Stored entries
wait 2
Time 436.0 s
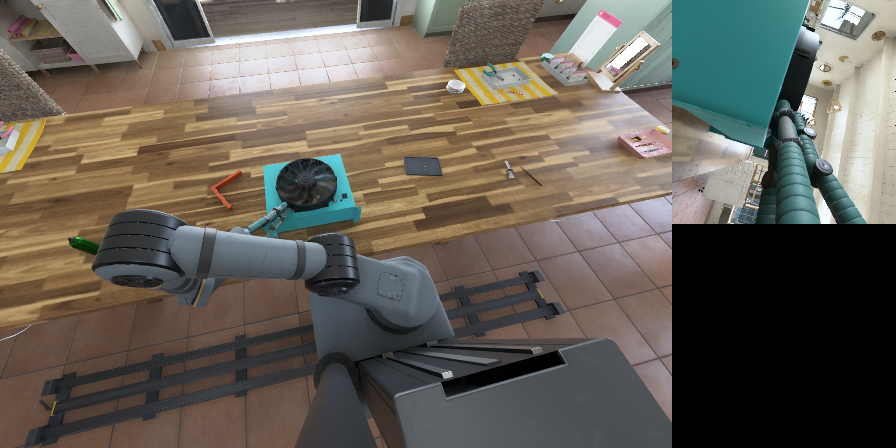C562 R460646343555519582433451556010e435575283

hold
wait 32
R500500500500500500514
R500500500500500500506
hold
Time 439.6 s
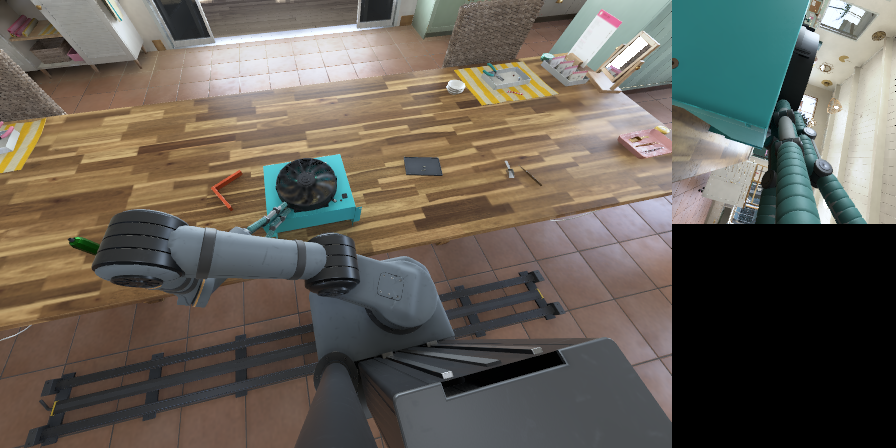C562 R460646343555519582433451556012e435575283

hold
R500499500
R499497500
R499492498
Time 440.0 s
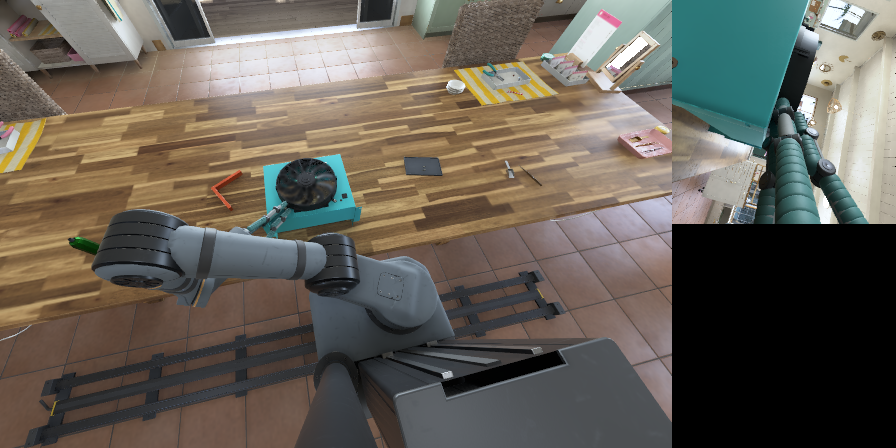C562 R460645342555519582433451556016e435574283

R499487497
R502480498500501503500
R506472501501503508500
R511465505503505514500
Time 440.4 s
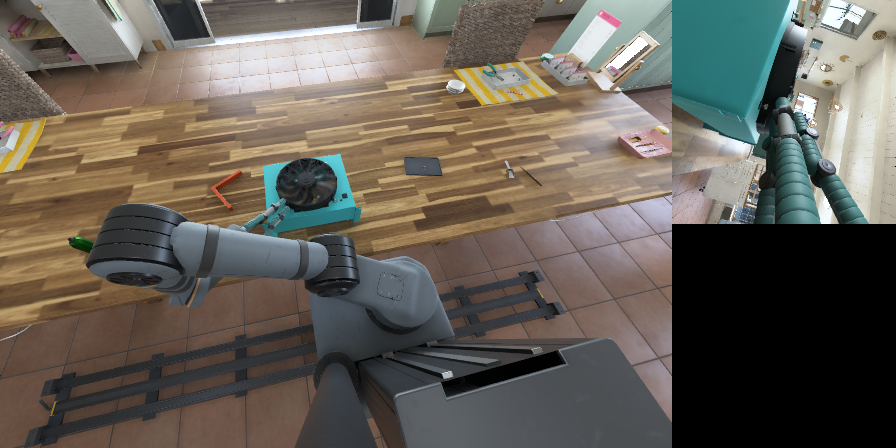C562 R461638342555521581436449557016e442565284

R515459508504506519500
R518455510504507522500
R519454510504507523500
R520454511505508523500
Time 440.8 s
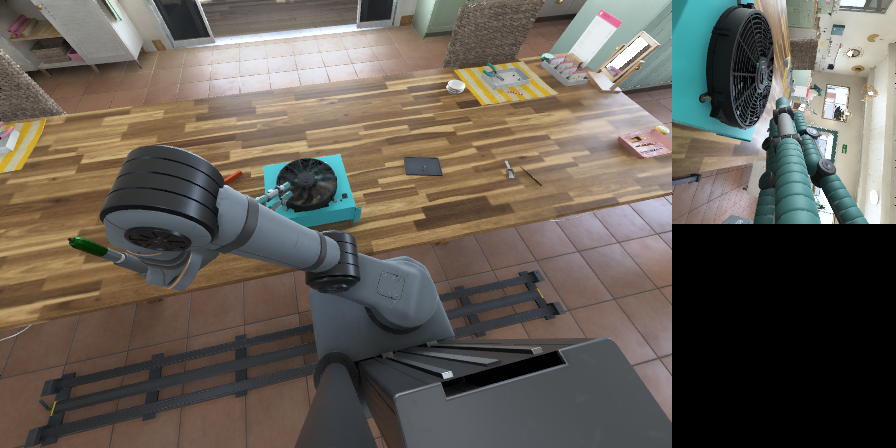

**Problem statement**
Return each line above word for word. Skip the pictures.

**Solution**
wait 2
Time 436.0 s
C562 R460646343555519582433451556010e435575283

hold
wait 32
R500500500500500500514
R500500500500500500506
hold
Time 439.6 s
C562 R460646343555519582433451556012e435575283

hold
R500499500
R499497500
R499492498
Time 440.0 s
C562 R460645342555519582433451556016e435574283

R499487497
R502480498500501503500
R506472501501503508500
R511465505503505514500
Time 440.4 s
C562 R461638342555521581436449557016e442565284

R515459508504506519500
R518455510504507522500
R519454510504507523500
R520454511505508523500
Time 440.8 s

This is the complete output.